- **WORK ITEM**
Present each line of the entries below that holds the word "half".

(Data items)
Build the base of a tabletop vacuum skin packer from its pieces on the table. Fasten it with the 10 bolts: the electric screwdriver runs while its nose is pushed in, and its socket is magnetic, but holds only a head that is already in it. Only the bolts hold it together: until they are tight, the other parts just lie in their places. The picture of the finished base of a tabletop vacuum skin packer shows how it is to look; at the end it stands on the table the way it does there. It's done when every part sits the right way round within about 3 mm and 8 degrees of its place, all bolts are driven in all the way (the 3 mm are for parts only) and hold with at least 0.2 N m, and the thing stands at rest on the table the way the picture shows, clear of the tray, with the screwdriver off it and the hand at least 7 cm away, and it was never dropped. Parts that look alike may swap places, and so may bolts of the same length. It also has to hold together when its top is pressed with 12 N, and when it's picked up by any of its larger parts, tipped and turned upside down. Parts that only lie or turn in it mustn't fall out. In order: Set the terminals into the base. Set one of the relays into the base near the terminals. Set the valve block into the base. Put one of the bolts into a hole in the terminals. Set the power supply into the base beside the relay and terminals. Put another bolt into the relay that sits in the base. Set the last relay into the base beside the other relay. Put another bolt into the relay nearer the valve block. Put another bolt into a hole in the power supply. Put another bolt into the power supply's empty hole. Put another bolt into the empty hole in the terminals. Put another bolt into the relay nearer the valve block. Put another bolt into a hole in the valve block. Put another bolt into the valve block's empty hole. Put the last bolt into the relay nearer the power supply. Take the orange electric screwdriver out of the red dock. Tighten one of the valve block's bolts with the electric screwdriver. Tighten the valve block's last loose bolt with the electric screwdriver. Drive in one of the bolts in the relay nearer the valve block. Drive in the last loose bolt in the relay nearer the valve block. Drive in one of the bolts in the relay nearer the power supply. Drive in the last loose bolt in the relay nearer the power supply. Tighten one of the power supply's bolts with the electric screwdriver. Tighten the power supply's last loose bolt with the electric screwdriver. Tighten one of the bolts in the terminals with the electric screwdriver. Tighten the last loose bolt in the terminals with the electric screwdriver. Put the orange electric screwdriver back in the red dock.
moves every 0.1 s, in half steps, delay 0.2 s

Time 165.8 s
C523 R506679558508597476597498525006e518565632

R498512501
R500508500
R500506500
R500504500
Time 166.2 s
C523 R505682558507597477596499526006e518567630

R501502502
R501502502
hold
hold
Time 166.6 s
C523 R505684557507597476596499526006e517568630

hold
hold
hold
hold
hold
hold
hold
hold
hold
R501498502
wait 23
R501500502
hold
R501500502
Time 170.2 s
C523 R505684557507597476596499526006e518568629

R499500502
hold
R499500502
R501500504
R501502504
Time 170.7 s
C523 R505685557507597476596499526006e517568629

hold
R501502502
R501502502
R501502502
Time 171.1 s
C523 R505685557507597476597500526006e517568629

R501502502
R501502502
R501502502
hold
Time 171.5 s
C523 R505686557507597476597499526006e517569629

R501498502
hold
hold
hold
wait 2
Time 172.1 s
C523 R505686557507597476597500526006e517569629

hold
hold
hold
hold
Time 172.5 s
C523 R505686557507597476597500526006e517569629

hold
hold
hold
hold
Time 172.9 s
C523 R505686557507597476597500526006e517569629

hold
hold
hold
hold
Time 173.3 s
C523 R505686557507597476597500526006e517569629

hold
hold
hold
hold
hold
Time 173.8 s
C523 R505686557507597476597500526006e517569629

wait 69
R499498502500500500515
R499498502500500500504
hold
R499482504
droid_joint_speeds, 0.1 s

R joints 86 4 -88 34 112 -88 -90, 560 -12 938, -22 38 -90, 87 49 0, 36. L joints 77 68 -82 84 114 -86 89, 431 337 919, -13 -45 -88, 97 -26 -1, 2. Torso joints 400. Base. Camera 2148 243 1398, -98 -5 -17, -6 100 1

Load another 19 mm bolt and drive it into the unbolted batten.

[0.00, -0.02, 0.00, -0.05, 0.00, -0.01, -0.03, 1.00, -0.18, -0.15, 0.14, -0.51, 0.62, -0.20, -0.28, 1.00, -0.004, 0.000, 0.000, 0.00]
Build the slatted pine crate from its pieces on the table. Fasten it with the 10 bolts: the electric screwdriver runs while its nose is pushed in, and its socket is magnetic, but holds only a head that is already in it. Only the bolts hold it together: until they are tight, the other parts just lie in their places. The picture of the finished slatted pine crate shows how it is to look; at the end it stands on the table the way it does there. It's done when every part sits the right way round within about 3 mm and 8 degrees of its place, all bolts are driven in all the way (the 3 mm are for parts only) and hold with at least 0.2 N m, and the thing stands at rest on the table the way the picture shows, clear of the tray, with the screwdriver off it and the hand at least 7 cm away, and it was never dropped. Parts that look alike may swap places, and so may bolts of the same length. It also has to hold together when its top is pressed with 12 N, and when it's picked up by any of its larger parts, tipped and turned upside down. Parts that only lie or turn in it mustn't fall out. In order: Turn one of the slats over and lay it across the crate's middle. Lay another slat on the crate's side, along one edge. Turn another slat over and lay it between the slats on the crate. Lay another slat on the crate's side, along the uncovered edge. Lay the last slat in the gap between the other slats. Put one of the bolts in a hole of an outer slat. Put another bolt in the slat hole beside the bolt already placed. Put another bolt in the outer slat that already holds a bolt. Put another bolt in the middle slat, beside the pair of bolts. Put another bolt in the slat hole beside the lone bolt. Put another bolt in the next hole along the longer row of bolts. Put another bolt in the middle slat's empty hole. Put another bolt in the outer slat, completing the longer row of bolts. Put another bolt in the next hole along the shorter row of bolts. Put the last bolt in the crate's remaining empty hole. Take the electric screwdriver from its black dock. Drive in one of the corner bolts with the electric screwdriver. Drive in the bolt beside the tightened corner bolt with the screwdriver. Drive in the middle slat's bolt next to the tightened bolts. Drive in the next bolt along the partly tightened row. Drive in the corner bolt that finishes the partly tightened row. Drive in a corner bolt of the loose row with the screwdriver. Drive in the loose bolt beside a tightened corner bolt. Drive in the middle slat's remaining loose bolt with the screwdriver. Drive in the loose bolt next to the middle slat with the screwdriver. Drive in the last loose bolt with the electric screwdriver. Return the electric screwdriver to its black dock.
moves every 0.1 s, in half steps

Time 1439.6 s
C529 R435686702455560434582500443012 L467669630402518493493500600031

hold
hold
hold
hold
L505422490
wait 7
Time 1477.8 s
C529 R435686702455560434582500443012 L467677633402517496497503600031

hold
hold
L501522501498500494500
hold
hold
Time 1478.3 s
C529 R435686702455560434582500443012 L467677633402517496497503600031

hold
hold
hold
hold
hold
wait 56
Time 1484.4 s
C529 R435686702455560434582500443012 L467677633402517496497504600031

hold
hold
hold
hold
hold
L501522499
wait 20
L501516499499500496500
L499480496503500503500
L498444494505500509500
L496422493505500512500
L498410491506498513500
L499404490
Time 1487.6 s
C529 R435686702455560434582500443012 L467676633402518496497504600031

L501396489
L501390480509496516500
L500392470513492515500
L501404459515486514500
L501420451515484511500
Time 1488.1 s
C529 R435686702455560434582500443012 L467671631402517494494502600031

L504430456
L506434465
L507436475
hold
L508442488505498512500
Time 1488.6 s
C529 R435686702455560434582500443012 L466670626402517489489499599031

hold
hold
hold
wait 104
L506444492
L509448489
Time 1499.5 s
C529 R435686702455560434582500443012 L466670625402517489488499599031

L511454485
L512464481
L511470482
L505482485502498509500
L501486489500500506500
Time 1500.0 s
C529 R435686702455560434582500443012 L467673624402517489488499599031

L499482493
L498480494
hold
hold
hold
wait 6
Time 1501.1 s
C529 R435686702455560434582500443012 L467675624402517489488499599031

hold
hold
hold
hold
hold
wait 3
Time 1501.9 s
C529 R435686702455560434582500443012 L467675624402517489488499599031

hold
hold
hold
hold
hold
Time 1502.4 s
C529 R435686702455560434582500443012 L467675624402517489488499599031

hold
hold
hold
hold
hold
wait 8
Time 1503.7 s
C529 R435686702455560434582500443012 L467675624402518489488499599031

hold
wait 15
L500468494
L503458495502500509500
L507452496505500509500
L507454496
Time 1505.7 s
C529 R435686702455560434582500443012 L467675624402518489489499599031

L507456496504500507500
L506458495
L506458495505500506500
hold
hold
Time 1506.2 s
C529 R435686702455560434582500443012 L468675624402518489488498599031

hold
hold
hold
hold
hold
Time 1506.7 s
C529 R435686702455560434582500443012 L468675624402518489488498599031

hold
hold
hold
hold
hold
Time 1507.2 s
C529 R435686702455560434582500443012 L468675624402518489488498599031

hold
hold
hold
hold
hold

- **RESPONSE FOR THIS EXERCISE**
moves every 0.1 s, in half steps, delay 0.2 s
moves every 0.1 s, in half steps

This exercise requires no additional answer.